Los niños de la guerra, por Aldo Schiappacasse

Los niños de la guerra, por Aldo Schiappacasse

Estuve en el Maracaná para ver ganar a los argentinos con una genialidad de Messi que duró 17 segundos. Eso es todo. El primer gol había sido un desgraciado autogol de los bosnios y Alejandro Sabella tuvo que desarmar su opaco dibujo táctico en el entretiempo para acompañar más eficientemente a su crack.

Fue entonces cuando Susic, el entrenador de los bosnios, se decidió a mandar a la cancha a Vedad Ibiševi?, el delantero que le dio la clasificación a su país con un dramático gol frente a Lituania. "Un gol para nosotros es mucho más que un gol", dijo exultante después del partido, "porque le damos alegría a nuestro pueblo". El mismo que fue arrasado durante la Guerra de los Balcanes y que sufrió uno de los genocidios más espantosos que recuerda la era moderna.

Ibiševi? perdió a su padre y a su tío, vio cómo su barrio era arrasado, huyó como refugiado y sobrevivió a duras penas los primeros años de su vida.

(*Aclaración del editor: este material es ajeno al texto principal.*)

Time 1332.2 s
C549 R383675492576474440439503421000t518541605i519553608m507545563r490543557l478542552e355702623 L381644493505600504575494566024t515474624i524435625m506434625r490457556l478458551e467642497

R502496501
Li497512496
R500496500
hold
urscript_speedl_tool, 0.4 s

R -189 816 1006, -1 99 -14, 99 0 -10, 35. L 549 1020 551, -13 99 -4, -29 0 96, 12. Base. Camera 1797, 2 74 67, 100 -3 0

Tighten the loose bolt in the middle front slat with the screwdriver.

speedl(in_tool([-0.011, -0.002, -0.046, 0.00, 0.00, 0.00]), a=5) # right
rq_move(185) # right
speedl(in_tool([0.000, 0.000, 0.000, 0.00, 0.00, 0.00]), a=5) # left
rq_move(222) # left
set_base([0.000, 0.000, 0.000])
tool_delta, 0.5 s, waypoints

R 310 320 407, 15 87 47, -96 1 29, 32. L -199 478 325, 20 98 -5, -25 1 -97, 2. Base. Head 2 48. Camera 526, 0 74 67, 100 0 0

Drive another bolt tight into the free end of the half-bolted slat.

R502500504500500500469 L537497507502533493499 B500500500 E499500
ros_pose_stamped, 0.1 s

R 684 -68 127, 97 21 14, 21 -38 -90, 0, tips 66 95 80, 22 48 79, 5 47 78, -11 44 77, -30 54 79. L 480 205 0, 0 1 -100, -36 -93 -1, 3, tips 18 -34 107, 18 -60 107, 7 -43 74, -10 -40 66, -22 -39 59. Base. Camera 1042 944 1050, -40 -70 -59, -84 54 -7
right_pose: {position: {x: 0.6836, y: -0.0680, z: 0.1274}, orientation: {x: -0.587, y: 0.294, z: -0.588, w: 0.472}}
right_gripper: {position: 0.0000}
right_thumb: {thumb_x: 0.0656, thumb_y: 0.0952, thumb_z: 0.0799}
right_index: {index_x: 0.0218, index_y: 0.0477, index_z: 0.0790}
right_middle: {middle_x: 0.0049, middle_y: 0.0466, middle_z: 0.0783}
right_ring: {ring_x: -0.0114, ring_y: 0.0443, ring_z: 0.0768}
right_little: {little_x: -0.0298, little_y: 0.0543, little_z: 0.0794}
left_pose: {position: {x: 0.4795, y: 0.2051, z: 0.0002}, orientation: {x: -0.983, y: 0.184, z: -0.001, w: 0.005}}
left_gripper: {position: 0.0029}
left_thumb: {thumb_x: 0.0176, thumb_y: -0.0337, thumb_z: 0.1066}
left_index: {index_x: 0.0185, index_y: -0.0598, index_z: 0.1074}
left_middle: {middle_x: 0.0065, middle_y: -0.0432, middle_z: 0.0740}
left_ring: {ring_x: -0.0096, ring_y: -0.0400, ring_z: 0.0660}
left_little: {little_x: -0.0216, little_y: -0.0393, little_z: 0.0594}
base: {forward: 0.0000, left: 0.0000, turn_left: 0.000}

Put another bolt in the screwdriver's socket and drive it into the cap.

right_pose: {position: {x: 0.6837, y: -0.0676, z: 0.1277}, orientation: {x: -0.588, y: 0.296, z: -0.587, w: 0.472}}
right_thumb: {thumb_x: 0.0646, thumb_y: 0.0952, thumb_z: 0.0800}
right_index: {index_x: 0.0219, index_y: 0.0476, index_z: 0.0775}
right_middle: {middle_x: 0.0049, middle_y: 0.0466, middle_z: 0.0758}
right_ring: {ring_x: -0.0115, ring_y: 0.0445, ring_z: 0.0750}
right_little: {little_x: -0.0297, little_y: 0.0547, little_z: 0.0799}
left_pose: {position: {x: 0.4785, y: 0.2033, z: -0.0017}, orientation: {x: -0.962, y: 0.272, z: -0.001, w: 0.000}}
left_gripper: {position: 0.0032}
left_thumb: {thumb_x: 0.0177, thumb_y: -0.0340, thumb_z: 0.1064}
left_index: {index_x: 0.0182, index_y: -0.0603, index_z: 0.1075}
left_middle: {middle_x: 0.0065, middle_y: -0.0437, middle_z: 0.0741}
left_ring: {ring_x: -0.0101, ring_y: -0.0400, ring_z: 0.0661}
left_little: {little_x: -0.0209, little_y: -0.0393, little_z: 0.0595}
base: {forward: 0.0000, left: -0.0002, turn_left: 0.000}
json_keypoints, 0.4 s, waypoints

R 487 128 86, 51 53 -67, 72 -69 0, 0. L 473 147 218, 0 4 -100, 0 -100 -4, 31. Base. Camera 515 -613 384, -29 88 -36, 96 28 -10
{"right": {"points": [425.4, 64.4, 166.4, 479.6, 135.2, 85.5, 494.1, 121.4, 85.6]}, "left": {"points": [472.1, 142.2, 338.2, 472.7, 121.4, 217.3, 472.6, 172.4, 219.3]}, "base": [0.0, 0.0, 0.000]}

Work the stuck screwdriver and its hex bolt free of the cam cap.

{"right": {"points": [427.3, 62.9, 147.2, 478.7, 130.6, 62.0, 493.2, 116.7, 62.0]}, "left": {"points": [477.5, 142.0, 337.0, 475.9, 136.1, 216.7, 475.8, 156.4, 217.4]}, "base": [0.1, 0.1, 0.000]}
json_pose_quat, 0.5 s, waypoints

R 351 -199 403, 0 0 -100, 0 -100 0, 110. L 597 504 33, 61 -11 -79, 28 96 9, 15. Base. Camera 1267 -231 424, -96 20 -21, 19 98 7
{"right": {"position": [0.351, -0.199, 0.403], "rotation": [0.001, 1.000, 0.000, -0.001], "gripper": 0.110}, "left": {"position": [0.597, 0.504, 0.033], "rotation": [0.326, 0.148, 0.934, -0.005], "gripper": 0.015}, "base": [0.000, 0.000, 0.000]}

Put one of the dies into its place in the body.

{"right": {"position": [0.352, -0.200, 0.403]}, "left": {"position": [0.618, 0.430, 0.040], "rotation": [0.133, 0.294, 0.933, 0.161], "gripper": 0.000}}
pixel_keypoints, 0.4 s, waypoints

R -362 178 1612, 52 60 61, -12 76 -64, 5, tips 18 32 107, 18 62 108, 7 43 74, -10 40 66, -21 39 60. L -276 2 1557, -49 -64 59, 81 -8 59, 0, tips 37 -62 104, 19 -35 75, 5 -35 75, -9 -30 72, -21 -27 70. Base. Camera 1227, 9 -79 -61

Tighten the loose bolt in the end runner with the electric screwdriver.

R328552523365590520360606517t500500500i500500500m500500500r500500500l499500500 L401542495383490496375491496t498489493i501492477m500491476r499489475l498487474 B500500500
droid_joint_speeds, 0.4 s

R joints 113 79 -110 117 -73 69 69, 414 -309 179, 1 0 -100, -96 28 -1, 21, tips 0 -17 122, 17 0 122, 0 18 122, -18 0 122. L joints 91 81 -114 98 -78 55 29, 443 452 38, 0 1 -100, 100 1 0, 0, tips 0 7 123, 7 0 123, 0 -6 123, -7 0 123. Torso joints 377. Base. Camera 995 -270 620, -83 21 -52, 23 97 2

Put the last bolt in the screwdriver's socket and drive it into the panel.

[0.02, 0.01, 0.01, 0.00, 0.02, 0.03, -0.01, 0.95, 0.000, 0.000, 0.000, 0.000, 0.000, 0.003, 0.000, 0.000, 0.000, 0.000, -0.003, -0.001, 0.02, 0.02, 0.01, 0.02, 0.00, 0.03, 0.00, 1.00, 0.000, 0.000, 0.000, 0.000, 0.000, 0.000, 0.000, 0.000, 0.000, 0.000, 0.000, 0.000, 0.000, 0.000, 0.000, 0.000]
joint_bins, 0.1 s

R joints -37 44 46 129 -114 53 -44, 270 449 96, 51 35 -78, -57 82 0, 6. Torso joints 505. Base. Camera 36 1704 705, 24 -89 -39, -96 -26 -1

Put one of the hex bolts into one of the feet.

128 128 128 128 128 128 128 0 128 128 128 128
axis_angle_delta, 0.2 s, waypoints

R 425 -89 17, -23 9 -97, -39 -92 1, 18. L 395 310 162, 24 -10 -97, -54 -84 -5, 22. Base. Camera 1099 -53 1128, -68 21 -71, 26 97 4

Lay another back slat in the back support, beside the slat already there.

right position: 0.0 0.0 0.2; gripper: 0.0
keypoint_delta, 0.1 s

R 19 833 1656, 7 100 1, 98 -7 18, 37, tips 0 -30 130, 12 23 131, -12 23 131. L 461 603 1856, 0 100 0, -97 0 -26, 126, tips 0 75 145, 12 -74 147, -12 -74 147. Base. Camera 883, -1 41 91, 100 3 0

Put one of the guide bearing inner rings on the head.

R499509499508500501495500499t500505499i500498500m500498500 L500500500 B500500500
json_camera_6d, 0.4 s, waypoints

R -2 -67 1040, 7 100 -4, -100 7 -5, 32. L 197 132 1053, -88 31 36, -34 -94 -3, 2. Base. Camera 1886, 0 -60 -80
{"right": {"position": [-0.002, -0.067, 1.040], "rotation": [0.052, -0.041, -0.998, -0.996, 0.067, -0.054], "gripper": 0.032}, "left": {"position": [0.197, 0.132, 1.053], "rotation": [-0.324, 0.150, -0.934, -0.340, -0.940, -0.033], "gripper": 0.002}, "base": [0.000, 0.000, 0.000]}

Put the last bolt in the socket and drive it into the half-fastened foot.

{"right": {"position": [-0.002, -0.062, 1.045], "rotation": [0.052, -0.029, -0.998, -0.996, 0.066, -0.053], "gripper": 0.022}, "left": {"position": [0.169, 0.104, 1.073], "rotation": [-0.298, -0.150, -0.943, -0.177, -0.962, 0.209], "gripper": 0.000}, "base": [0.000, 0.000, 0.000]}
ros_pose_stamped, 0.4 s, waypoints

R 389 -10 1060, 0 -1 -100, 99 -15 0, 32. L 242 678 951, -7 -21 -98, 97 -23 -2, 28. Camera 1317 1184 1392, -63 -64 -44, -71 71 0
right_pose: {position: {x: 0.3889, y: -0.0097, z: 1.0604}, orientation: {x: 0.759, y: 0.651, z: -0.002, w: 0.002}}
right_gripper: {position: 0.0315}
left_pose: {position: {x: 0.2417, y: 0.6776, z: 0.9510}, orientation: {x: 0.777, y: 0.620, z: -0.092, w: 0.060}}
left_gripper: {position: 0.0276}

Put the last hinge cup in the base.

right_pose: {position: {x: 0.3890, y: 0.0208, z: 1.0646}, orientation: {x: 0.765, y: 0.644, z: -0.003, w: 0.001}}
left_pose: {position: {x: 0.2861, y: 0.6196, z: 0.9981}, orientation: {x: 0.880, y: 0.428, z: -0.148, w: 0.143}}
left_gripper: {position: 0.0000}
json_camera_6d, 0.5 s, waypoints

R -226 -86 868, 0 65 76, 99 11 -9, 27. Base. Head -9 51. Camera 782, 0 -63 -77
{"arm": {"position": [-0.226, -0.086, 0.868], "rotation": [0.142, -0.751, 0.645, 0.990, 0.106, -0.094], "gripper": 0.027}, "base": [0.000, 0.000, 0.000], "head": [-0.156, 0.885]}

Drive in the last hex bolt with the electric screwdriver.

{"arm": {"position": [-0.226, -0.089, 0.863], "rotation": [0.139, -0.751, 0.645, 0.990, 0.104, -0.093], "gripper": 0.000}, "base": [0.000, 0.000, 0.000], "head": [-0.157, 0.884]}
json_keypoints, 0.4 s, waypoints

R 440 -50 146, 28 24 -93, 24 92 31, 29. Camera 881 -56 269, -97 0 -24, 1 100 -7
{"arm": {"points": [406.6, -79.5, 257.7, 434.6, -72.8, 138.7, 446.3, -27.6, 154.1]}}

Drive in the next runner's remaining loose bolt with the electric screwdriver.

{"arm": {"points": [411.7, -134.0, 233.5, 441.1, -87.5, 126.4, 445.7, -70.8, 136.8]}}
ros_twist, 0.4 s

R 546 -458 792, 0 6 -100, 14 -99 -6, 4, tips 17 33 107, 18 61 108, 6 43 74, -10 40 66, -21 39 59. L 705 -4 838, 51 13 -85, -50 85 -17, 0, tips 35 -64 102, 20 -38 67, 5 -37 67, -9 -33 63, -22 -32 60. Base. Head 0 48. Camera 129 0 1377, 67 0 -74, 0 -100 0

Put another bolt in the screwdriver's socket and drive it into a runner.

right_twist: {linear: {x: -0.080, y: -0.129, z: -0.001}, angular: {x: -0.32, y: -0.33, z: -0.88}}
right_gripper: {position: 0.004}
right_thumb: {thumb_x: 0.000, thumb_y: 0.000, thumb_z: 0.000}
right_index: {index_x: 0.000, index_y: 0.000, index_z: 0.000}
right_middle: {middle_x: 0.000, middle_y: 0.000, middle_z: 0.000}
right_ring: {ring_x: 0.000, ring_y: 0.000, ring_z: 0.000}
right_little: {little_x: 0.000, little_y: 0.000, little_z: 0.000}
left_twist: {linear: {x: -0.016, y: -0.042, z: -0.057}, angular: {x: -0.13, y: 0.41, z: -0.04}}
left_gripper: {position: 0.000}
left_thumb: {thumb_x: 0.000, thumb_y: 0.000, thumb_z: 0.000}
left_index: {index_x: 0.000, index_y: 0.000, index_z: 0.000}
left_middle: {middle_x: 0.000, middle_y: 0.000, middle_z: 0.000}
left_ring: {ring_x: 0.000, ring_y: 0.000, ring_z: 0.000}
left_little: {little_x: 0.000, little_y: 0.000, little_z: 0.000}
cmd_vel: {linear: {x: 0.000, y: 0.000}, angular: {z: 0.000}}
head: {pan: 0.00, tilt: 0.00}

Por eso la dedicatoria y el abrazo emocionado de Edin Dzeko, la estrella del Manchester City quien vivió un drama parecido. Oriundo de Sarajevo, vivió los horrores de la guerra de manera cercana. Mil doscientos niños murieron allí durante el conflicto, y para mantenerse con vida, se encerró en una pieza de 35 metros cuadrados con otras quince personas.

Lo crió su abuelo y su único consuelo era ver en la muralla el póster de su ídolo, el ucraniano Andriy Shevchenko. "Mi infancia fue una mierda", respondió en una entrevista, dejando en claro que cada gol que celebró en su vida, primero en Alemania y ahora en Manchester, era una venganza con el destino.

Cuando ambos se juntaron estuvieron cerca del empate, que pudo ser un justo premio, porque complicaron a Argentina, uno de los favoritos del certamen que se equivocó en la táctica pero que tiene un genio al que le bastan 17 segundos para decirle a todos que aspira a ser el Rey.